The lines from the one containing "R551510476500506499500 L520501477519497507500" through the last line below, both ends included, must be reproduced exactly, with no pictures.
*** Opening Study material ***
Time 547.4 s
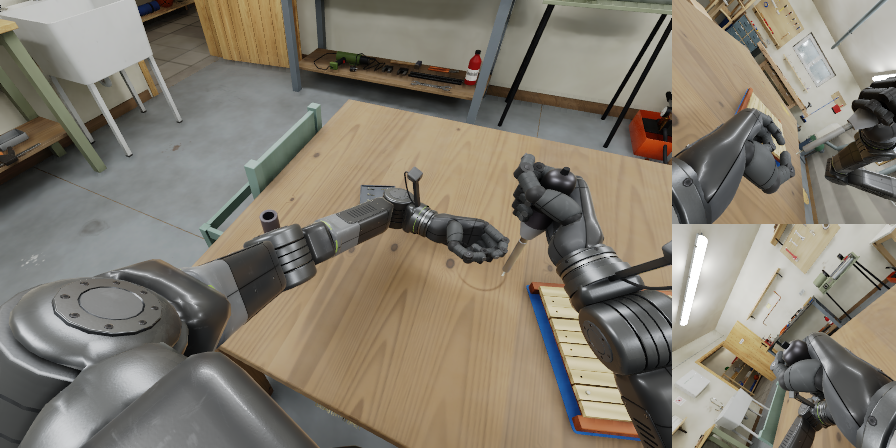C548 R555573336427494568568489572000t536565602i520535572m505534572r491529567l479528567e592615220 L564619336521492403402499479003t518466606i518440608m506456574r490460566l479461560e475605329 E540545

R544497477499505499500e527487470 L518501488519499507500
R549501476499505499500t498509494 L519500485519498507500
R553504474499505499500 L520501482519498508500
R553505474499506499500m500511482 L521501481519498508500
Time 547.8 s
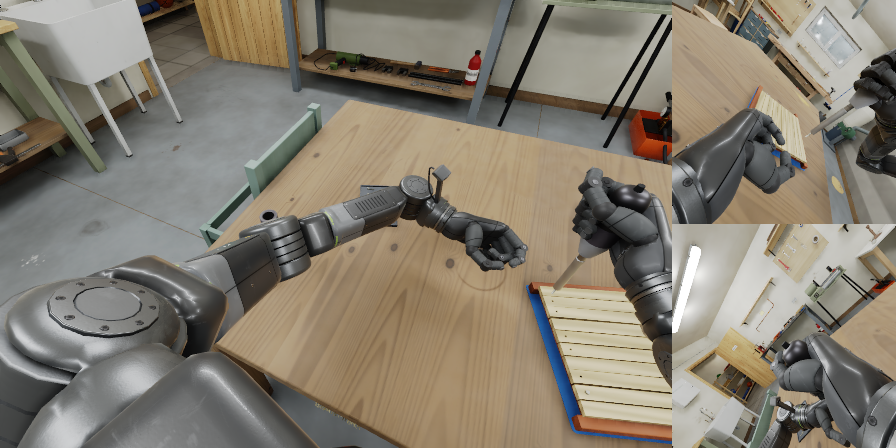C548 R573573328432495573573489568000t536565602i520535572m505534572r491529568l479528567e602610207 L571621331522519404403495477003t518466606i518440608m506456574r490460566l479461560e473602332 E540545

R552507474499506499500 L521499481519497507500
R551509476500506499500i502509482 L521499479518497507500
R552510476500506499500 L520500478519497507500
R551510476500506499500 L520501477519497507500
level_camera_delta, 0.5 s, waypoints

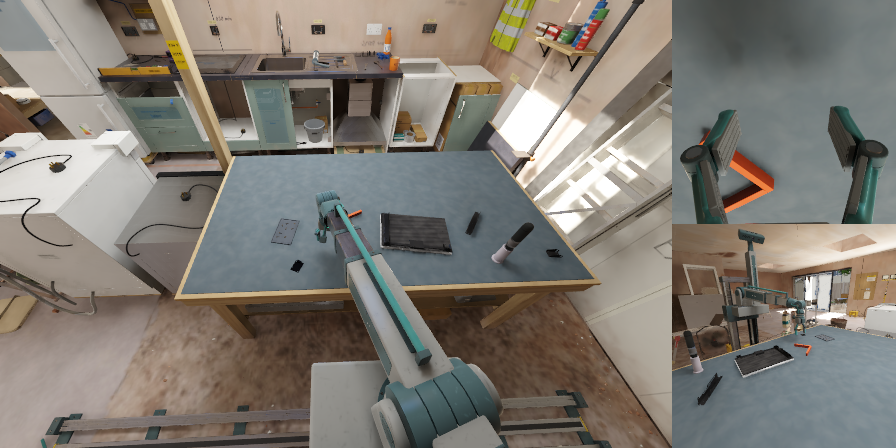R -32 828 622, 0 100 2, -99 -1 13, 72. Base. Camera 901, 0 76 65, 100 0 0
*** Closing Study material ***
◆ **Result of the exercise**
R551510476500506499500 L520501477519497507500
level_camera_delta, 0.5 s, waypoints

R -32 828 622, 0 100 2, -99 -1 13, 72. Base. Camera 901, 0 76 65, 100 0 0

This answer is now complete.